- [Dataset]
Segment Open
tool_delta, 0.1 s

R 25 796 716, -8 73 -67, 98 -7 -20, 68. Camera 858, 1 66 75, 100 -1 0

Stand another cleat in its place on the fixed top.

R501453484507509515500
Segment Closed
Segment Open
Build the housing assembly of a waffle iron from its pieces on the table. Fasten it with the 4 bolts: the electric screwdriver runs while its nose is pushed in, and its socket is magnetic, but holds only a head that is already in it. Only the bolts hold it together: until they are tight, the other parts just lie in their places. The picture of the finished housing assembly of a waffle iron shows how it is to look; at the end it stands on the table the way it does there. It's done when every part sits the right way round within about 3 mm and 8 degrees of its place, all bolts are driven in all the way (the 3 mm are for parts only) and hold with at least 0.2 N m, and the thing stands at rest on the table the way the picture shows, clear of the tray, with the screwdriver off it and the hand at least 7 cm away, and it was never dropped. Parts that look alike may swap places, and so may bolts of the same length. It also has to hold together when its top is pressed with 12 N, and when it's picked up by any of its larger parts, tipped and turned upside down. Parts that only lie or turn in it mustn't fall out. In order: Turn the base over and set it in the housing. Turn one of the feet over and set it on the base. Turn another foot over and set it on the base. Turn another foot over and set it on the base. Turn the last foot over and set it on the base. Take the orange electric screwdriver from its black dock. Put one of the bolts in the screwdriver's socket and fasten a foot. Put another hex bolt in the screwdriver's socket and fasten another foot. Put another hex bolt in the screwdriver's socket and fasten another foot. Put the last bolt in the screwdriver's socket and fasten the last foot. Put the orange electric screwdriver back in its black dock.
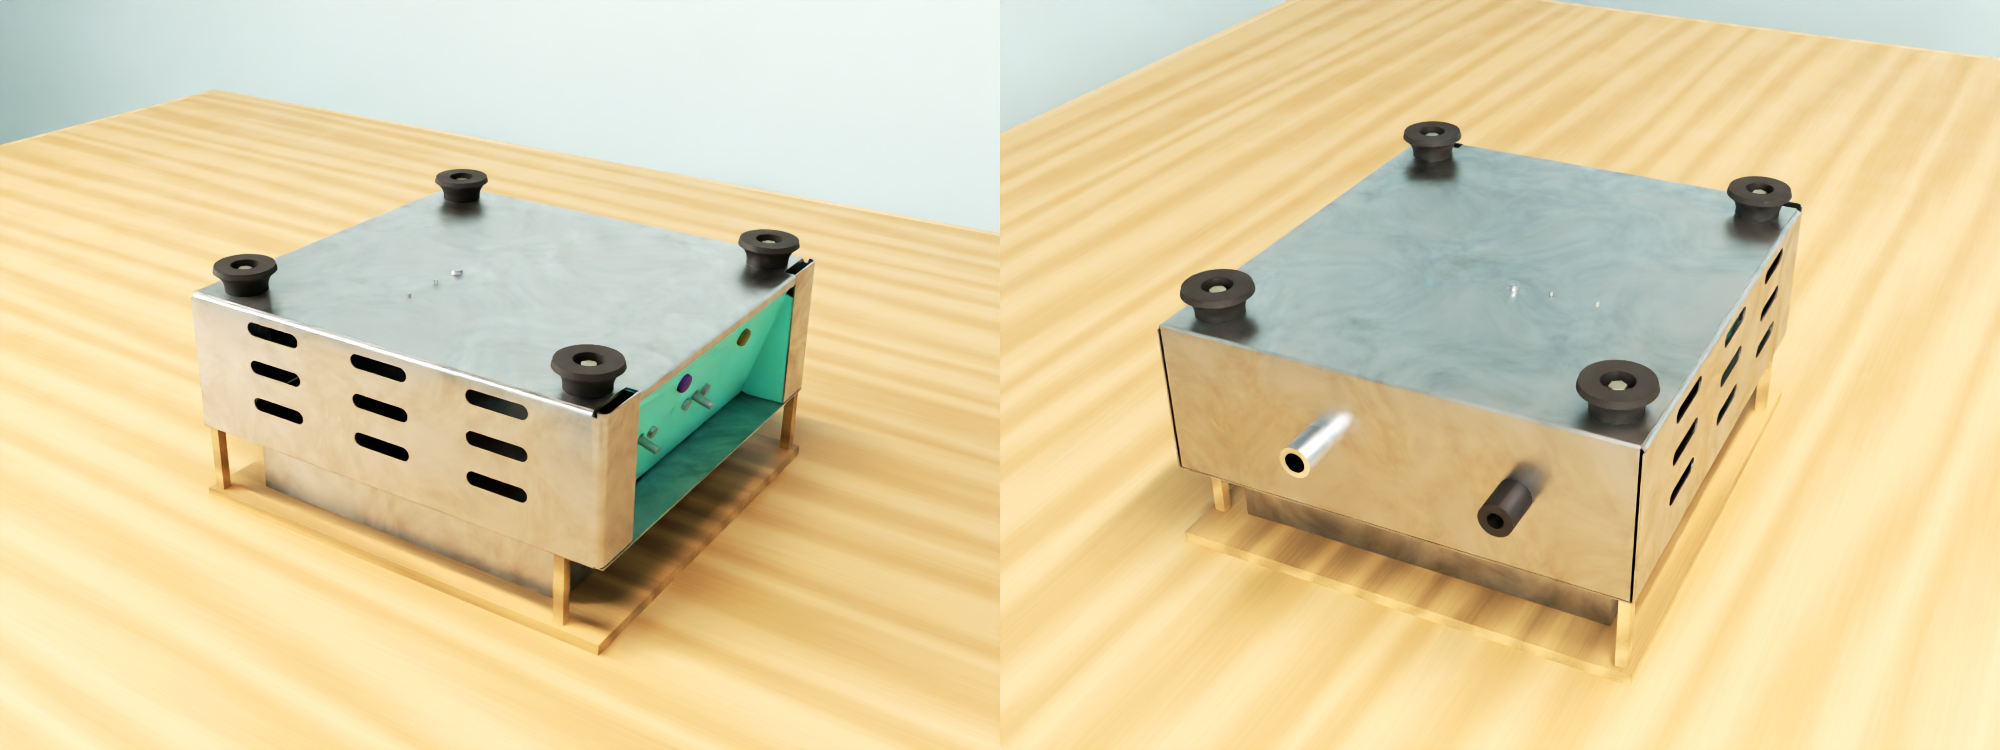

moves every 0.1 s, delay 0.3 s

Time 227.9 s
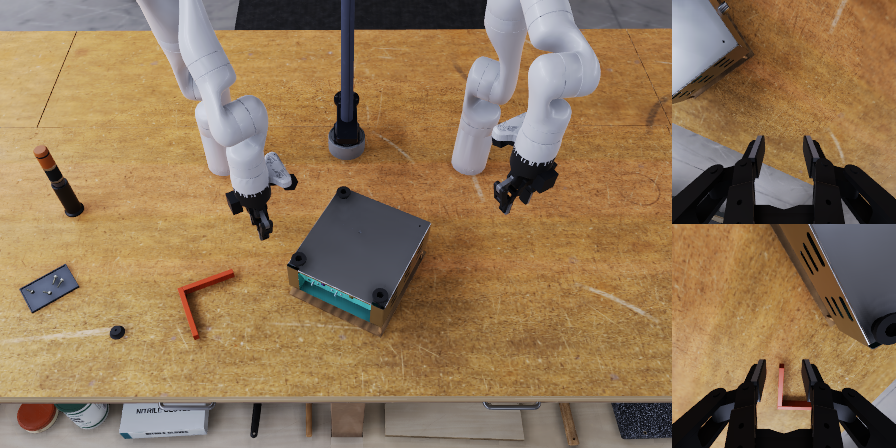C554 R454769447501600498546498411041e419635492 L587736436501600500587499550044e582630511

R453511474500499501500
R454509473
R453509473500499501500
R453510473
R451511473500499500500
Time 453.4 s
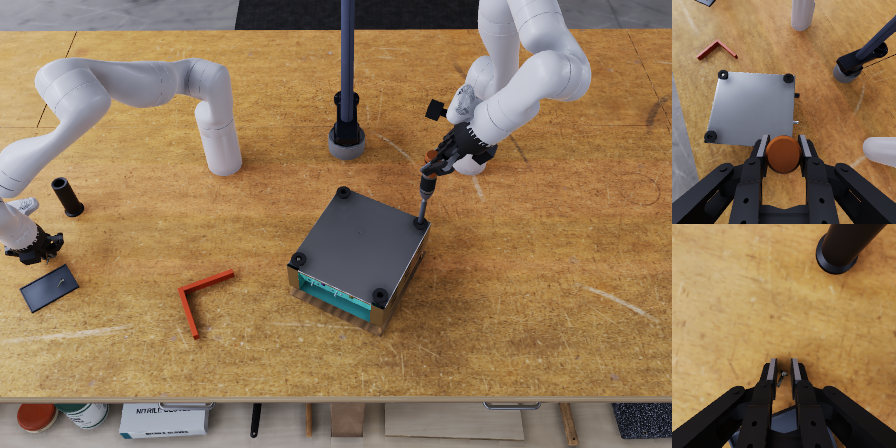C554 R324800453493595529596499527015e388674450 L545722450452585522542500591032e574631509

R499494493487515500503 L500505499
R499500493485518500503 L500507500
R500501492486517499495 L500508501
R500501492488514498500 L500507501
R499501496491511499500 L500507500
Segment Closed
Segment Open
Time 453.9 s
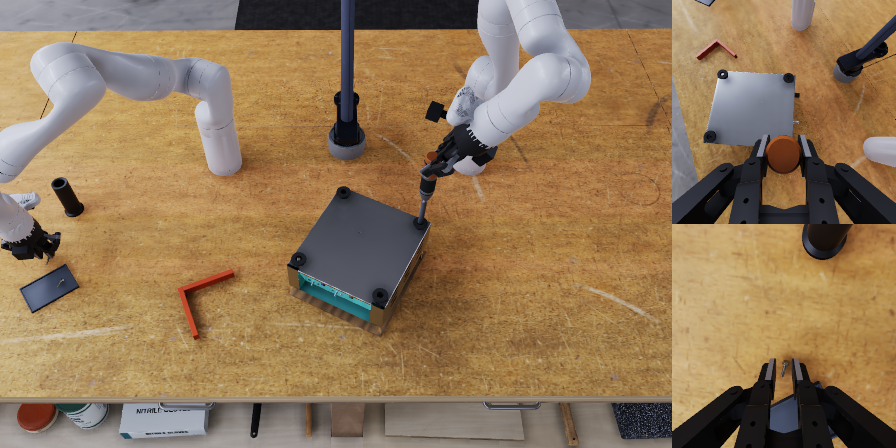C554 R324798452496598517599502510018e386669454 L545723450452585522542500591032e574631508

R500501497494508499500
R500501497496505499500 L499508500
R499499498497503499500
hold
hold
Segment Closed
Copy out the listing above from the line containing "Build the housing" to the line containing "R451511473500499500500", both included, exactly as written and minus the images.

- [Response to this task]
Build the housing assembly of a waffle iron from its pieces on the table. Fasten it with the 4 bolts: the electric screwdriver runs while its nose is pushed in, and its socket is magnetic, but holds only a head that is already in it. Only the bolts hold it together: until they are tight, the other parts just lie in their places. The picture of the finished housing assembly of a waffle iron shows how it is to look; at the end it stands on the table the way it does there. It's done when every part sits the right way round within about 3 mm and 8 degrees of its place, all bolts are driven in all the way (the 3 mm are for parts only) and hold with at least 0.2 N m, and the thing stands at rest on the table the way the picture shows, clear of the tray, with the screwdriver off it and the hand at least 7 cm away, and it was never dropped. Parts that look alike may swap places, and so may bolts of the same length. It also has to hold together when its top is pressed with 12 N, and when it's picked up by any of its larger parts, tipped and turned upside down. Parts that only lie or turn in it mustn't fall out. In order: Turn the base over and set it in the housing. Turn one of the feet over and set it on the base. Turn another foot over and set it on the base. Turn another foot over and set it on the base. Turn the last foot over and set it on the base. Take the orange electric screwdriver from its black dock. Put one of the bolts in the screwdriver's socket and fasten a foot. Put another hex bolt in the screwdriver's socket and fasten another foot. Put another hex bolt in the screwdriver's socket and fasten another foot. Put the last bolt in the screwdriver's socket and fasten the last foot. Put the orange electric screwdriver back in its black dock.

moves every 0.1 s, delay 0.3 s

Time 227.9 s
C554 R454769447501600498546498411041e419635492 L587736436501600500587499550044e582630511

R453511474500499501500
R454509473
R453509473500499501500
R453510473
R451511473500499500500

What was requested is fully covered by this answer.